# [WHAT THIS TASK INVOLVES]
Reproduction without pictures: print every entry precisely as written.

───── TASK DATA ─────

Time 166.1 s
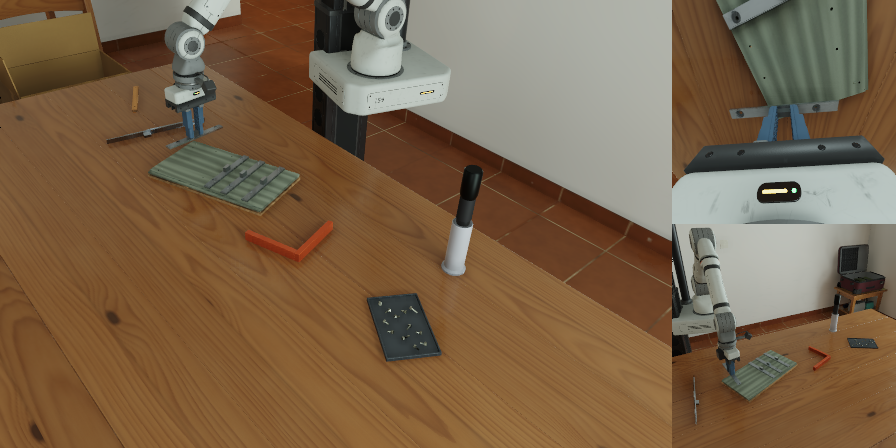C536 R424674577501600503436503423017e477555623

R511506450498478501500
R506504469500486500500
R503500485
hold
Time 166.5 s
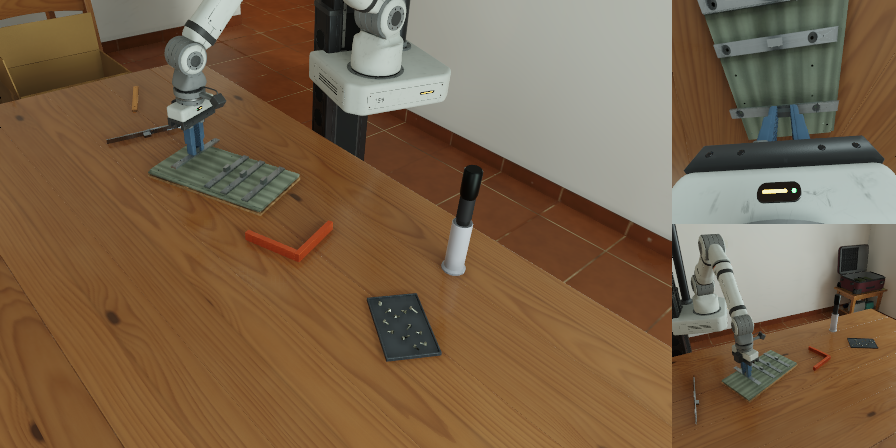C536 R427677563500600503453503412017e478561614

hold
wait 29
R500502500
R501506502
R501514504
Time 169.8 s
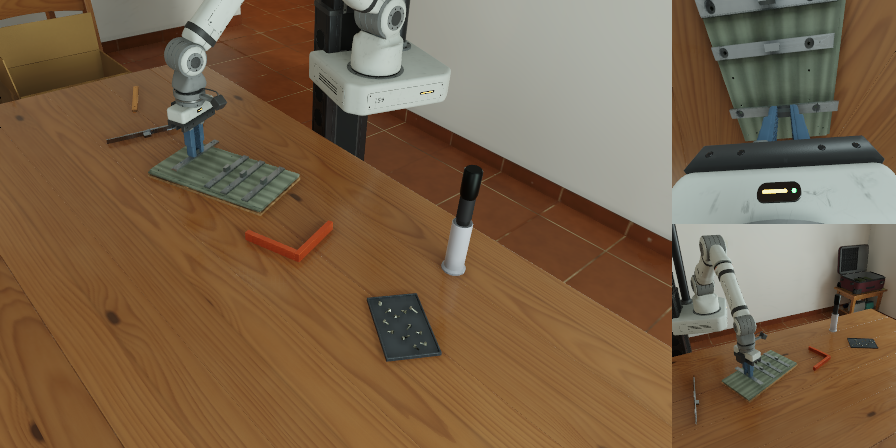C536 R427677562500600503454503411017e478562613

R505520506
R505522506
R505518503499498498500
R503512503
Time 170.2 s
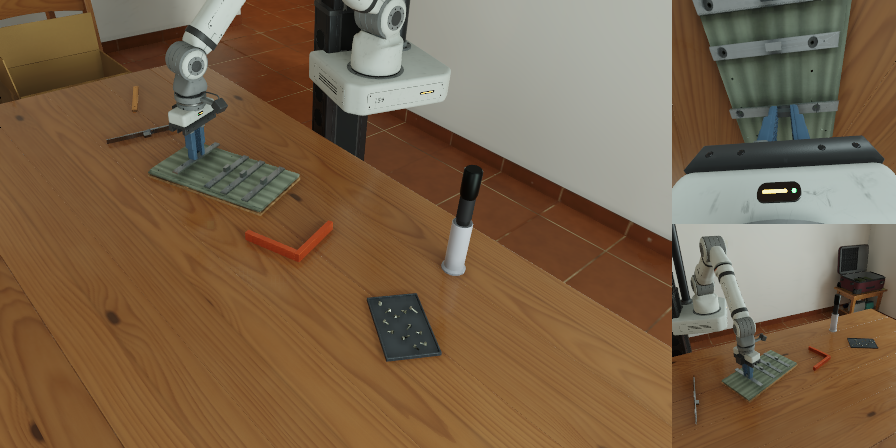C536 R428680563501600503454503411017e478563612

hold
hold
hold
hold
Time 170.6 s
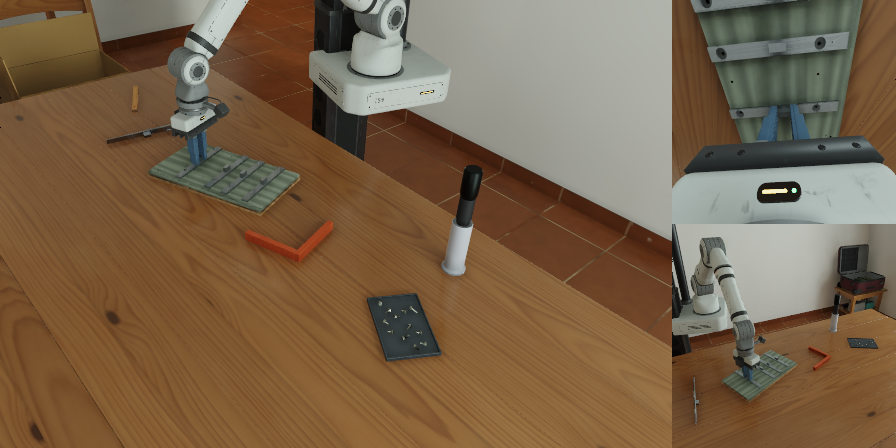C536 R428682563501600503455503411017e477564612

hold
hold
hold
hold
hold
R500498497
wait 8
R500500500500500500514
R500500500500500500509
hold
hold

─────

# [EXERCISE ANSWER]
Time 166.1 s
C536 R424674577501600503436503423017e477555623

R511506450498478501500
R506504469500486500500
R503500485
hold
Time 166.5 s
C536 R427677563500600503453503412017e478561614

hold
wait 29
R500502500
R501506502
R501514504
Time 169.8 s
C536 R427677562500600503454503411017e478562613

R505520506
R505522506
R505518503499498498500
R503512503
Time 170.2 s
C536 R428680563501600503454503411017e478563612

hold
hold
hold
hold
Time 170.6 s
C536 R428682563501600503455503411017e477564612

hold
hold
hold
hold
hold
R500498497
wait 8
R500500500500500500514
R500500500500500500509
hold
hold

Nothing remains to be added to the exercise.